Il 20 aprile sarà sempre per me una data dolorosa.
Con un colpo di mortaio moriva a Misurata, in Libia, Tim Hetherington: grande fotoreporter, uomo straordinario e soprattutto mio amico.

A distanza di 8 anni, dopo la rabbia e lo sconforto, resta la memoria dell’esempio virtuoso di buon giornalismo, che gli era valso riconoscimenti importanti come il World press Photo nel 2007 e il premio come miglior documentario al Sundance Film Festival  nel  2010, ma soprattutto dell’umanità immensa che trasudava da ogni suo poro.

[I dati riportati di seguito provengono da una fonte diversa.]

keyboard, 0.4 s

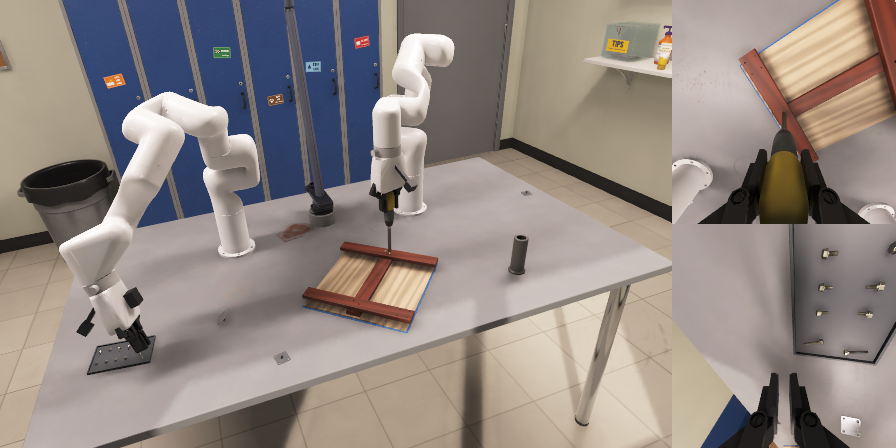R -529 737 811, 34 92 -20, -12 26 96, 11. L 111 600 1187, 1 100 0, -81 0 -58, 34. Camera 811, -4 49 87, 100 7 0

Forte, integro e con una spiccata sensibilità, Tim non era soltanto un reporter in gamba, era un giornalista solidale. Quando arrivava sul campo un nuovo collega, mai stato prima in una zona di guerra, non esitava a dargli consigli.

Era una persona che si poteva ‘solo’ amare.

A chiunque, ovunque andasse, Tim piaceva.
Da subito.
Appena dopo averlo incontrato era scontato suscitasse simpatia, che si instaurasse un feeling immediato.

Quando nell’aprile del 2011, a soli 41 anni, è stato colpito a morte da un proiettile shrapnel, ho perso un amico e un riferimento importante. L’empatia che dal primo momento era scaturita tra noi, quando lo avevo incontrato nell’ottobre 2010 a Londra, ha contraddistinto da subito il nostro legame, saldato dalla passione per l’Africa e i diritti umani.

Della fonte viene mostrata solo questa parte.